270. Paul’s "Mother Tongue:" Interpreting and Approaching Paul’s Parental Metaphors. This course aims at recovering Paul’s "mother tongue" through a close reading of his parental metaphors, with particular attention to his use of maternal imagery. The course attends to the background of that imagery in prophetic and apocalyptic literature, as well as appropriations in the early church. The course will include readings in metaphor theory, exegesis of selected texts, and reflection on both destructive and constructive ways that parental metaphors function in the church today.
210. Theology, Justice and the Intellectual Life. Can theology intervene in the world to diagnose its injustices and to chart intellectual paths toward remedying them – or is it an impediment to justice? The course probes this question by examining the intellectual life first in its classical, theological framework, where justice and the intellectual life were unified in a singular theological project, and then in its more recent guise, which assumes that only a "de-theologized" intellectual life can adequately diagnose what ails the world. The course considers the works of Arendt, Heidegger, Foucault, and W.E.B. Du Bois.
265. The Significance of Memory. Theological and Ecclesial Perspectives. Explores memory as a communal performance that has implications for how we understand life in the world. Through examining the church as a community of memory, it narrates how Christians remember the past and the importance of liturgical memory for understanding the present and future. The course highlights how Christians and social groups can remember truthfully in life-affirming rather than life-denying ways by suggesting how liturgical remembering might shape how we remember the wrongs inflicted and suffered in daily life.
Ethics
296. Community, Faith, and Violence. This seminar explores attempts to formulate fundamentally theological modes of social and political criticism with the focus on the role of faith and violence in secular society. Readings include works by theologians, social critics, and political theorists.
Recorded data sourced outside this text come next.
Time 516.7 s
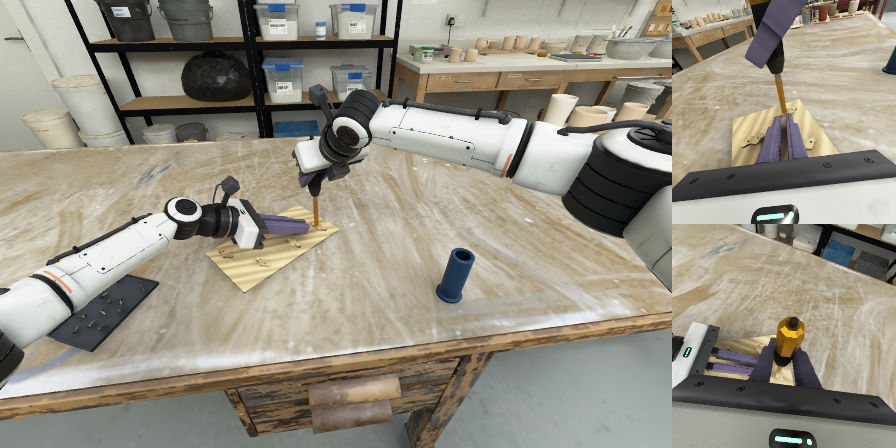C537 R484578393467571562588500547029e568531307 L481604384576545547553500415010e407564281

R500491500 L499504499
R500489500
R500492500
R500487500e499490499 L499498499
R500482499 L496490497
230. Theology and the Black Activist Tradition. At the methodological center of the tradition of black radicalism is a certain understanding of the (black) intellectual and his or her task. This course examines this center from the vantage of religion and theology. It will do so by considering this tradition’s formation, on the one hand, and the meaning of the intellectual, who is a central figure in it, on the other. In this sense, the course seeks religiously and theologically to intervene into the question of the so-called crisis of the black intellectual with a view to showing it to be, in many respects, a "crisis of intellectuality" (academic, ministerial, and otherwise) as such. Central to our inquiry will be the religious meaning of the figure of W. E. B. Du Bois.
260. Suffering, Evil, and Redemption in Black Theology. Explores the black Christian Tradition with respect to the problem of suffering and evil in black life. Against the backdrop of evil in church history, the course provides a historic overview of perspectives on suffering and redemption articulated by African American Christians such as Maria Stewart and Martin Luther King Jr.
240. Postcolonial Identities and Theologies in Africa. This course will provide an overview of the current trends in African theological philosophical thought, especially those relating to or built around the notion of (post)-colonial identity.
245. The Rwanda Genocide and the Challenge for the Church. The course explores the events and ‘reasons’ surrounding the 1994 genocide in Rwanda, from both a historical and theological perspective. The current ‘explanations’ for the genocide are critically analyzed and discussed with a view of raising wider issues relating to African history, memory and violence on the one hand, the church’s social role in Africa on the other.